Box: We’re in the business of protecting companies from themselves


Bobby Hellard

10 Oct, 2019

“We’re 30,000 employees, we’re the size of a small village… there will be crime, or there will be people that do things that they shouldn’t do.”

Box CIO Paul Chapman recalls a conversation he once had with a company executive, who broke the mould somewhat by being more concerned by the actions of rogue employees than threats coming from the outside.

This was at a time when cyber security simply meant protecting against external threats. That doesn’t mean to say the executive wasn’t bothered with external attacks, only that he identified that plenty of development had already gone into creating robust outward-looking defences over the years, while little attention was paid to the workers.

In today’s environment, we are seeing time and again that the biggest threat to security is often a company’s own employees. According to Box, around 55% of breaches are due to negligence in the workplace.

“People often say, ‘what’s the thing that worries you the most?’ Actually it is what we would call ‘negligent users’,” Chapman explains. “People don’t wake up and say ‘hey, I think I’ll be a negligent user today’, they’re just doing their work and what happens is risk builds… part of what keeps me awake is users doing negligent things, without knowing they’re doing them.”

Safety net

Jeetu Patel, Box’s chief product officer, shared a few examples of what the company considers common negligent actions. The first was sharing content to personal email accounts. So, for instance, Rachel wants to invite John into an internal folder full of private company documents. She begins typing ‘Jo’ into the search bar and his email addresses pop up. She picks the first one which happens to be John’s personal Gmail account, sending company documents to a non-company account.

In a second example, John, who is working remotely, might decide to download company documents on a personal device. He doesn’t select the specific documents he needs and instead puts the whole folder onto his unsecured personal device. Without realising, John may have placed sensitive company info, such as financial details, on a device that sits outside the company’s firewall.

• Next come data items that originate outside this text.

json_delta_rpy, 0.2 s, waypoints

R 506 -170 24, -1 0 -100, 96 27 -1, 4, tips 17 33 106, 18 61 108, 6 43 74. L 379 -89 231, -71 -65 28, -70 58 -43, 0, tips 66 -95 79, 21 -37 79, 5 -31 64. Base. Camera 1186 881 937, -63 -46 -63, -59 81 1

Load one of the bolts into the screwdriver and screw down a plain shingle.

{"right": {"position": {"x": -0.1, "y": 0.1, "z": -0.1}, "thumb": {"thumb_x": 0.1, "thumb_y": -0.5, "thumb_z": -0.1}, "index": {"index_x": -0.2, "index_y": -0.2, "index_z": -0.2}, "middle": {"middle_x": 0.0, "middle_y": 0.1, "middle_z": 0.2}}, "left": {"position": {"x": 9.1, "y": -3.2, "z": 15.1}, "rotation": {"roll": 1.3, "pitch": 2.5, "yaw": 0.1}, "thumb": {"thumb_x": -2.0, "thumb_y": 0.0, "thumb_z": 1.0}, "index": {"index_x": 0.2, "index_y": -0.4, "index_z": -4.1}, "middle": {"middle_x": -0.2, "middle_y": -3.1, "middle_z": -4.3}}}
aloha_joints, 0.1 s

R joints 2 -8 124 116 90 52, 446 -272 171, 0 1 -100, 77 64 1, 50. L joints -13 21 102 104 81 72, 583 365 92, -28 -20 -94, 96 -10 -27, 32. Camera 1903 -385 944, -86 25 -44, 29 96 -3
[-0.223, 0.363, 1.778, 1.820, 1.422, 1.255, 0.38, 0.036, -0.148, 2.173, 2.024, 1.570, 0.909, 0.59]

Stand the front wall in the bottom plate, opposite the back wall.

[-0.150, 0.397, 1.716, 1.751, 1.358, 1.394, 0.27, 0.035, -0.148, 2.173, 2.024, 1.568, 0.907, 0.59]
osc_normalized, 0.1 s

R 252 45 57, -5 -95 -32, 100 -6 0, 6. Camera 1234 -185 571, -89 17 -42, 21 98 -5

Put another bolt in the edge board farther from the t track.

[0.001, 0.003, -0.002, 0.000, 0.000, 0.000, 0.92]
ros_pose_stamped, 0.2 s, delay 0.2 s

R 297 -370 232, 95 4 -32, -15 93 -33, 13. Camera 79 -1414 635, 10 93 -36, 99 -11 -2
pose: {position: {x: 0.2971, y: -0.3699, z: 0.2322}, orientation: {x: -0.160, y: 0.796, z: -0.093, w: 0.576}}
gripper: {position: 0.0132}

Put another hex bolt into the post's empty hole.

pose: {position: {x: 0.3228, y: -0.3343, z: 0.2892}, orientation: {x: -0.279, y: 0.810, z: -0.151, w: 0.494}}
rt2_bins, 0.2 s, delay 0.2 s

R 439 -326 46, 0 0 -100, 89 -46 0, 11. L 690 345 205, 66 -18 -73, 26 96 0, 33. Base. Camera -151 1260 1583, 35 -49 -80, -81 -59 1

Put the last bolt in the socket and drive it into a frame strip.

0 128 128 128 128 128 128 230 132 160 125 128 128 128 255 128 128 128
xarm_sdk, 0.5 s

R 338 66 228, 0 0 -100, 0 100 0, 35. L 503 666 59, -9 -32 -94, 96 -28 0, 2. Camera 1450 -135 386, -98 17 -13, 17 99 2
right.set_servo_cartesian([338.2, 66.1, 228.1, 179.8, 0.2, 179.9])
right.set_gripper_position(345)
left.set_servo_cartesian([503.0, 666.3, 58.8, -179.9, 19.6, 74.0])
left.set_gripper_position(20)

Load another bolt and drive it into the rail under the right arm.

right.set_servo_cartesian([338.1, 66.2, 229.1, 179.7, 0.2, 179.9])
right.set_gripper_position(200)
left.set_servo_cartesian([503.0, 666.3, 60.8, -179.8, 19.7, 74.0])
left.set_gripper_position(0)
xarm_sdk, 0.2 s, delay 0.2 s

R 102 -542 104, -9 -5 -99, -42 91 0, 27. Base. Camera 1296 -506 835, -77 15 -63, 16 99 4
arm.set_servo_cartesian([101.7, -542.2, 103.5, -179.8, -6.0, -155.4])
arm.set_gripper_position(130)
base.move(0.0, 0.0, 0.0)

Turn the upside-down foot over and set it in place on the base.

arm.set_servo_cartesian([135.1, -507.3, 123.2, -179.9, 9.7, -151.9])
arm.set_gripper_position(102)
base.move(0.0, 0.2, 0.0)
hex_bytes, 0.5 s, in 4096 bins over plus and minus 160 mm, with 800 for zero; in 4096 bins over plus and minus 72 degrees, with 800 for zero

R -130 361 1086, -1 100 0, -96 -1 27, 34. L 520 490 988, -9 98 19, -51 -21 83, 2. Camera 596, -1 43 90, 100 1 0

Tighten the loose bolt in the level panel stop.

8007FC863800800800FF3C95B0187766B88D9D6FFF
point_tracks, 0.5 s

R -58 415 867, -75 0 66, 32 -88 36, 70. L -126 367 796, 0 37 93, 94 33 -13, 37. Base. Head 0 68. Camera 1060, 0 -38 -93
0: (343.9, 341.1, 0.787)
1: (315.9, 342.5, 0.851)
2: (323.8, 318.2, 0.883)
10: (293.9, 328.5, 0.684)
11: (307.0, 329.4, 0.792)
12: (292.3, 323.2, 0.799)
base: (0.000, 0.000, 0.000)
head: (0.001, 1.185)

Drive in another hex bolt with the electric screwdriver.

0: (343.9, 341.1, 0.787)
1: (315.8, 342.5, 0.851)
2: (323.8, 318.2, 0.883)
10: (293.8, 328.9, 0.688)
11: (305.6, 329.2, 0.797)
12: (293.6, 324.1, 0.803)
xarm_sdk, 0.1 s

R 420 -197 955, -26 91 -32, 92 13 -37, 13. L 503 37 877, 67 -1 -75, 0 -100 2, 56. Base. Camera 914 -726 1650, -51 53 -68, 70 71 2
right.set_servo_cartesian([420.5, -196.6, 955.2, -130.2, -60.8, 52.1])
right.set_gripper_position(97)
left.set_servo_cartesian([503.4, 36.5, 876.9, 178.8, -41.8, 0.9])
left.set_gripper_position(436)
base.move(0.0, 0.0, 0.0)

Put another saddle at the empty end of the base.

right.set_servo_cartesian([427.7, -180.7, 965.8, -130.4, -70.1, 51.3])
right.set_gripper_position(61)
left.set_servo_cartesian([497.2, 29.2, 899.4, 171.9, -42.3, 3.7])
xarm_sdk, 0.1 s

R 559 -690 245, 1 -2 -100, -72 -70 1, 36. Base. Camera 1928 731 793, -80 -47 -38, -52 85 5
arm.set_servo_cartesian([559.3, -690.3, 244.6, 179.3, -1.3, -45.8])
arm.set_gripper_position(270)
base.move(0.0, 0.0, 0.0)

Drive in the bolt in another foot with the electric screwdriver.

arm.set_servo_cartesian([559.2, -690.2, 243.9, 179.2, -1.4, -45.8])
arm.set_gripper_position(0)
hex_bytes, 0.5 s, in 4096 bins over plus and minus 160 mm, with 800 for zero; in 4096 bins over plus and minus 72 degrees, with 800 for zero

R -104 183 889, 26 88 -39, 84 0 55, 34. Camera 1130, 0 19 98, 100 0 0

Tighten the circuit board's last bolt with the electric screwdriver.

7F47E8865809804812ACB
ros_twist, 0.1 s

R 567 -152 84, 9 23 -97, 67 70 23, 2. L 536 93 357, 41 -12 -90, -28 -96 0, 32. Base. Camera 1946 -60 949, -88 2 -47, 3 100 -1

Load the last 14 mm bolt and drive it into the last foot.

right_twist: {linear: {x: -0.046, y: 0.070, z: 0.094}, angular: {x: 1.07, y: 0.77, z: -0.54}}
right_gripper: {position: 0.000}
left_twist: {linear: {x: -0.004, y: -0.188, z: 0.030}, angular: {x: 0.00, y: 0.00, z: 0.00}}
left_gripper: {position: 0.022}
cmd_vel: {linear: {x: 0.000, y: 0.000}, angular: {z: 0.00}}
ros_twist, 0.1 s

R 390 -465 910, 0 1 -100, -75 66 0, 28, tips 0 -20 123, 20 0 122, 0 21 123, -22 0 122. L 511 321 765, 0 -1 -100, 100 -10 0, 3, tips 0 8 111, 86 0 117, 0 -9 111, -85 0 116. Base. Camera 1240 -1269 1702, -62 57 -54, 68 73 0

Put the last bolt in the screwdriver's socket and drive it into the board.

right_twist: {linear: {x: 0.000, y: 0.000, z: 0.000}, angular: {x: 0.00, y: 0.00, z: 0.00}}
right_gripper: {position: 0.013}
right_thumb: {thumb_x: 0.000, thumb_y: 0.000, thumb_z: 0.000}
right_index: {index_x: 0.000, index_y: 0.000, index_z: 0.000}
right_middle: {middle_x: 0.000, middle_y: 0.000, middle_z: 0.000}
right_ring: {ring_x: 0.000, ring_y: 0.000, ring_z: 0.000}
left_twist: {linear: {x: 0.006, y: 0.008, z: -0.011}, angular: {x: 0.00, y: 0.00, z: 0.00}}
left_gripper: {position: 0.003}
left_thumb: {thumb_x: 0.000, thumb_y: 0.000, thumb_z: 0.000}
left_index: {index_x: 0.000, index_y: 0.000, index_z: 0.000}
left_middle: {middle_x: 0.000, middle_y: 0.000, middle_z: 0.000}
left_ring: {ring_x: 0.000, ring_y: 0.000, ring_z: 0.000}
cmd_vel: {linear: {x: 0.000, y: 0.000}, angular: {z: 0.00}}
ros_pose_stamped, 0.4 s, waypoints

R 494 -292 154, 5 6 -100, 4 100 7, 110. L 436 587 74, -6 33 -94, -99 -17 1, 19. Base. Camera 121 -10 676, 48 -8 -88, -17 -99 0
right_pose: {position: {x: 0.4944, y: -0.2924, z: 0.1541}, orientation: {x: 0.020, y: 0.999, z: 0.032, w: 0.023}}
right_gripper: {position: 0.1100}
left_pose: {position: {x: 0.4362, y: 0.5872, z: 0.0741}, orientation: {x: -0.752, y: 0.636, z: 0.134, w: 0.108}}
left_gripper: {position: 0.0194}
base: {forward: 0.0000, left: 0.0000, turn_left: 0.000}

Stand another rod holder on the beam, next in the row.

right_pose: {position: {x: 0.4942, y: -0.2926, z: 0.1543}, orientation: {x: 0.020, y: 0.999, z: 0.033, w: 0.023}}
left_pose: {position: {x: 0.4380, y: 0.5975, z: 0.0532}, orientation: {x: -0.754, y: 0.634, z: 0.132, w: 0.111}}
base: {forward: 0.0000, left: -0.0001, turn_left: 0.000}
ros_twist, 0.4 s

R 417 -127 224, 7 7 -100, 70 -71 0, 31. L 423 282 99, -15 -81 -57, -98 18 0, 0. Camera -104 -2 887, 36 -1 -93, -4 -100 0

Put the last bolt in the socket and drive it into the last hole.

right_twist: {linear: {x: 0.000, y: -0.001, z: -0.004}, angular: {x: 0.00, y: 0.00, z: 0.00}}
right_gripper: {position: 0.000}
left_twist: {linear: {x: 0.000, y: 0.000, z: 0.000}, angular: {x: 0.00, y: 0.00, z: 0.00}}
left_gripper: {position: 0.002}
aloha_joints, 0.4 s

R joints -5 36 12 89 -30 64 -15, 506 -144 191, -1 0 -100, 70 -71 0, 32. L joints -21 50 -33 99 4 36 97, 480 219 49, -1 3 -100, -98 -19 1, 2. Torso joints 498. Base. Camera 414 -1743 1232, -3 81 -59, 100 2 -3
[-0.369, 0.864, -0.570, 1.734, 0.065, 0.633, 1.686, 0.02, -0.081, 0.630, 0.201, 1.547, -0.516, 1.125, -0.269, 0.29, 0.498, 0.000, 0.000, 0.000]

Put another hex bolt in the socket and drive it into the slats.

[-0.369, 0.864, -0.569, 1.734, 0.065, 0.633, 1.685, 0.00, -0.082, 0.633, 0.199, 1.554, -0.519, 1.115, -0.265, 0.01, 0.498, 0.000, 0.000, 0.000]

It’s this concern that led Box to develop its Shield platform, released in August this year. It aims to fix the many problems and risks that crop up when sharing and collaborating. While it is mainly marketed as an external-facing security product, Box Shield is actually just as useful for preventing these types of human errors filtering through – whether accidental or intentional.

Force preview, for example, gives users access to files in preview before they are given permission to download. So if somebody receives an email with a malicious attachment, it will be flagged by Box’s security system before it’s ever downloaded to a company’s network.

Although the employees should be aware of basic security practices, software needs to account for laziness, according to Box.

“We know it’s better to point to content, we know its better to use links to control content and chain of custody over content, but you still have in an organisation of 20,000 – 35,000 people and someone who goes ‘oh, I think it’s easier to send an attachment’, and off he goes,” Chapman says.

In-house phishing

Chapman and his team at Box accept that we can’t all be experts, particularly when it comes to digital security. And, as clever and intuitive as Box Shield is, it’s not going protect you from everything.

“To me, Box is a piece of the jigsaw puzzle, it’s not the jigsaw puzzle when it comes to how to think about security potential,” he says. “It’s partners, it’s integrations… you have to have people inside your organisation that are thinking through what the architecture is… you can’t just put it in Box and be done. It’s how you configure Shield, how you set it up, it’s a combination of things.”

The workforce at Box is subjected to regular tests from Chapman and his team. They are even tested using dummy internal phishing attacks as a way to train people on how to identify and deal with threats as they arrive. This is the same tactic we’ve seen deployed across other security-savvy organisations, only, as a security specialist, Box is able to take it one step further.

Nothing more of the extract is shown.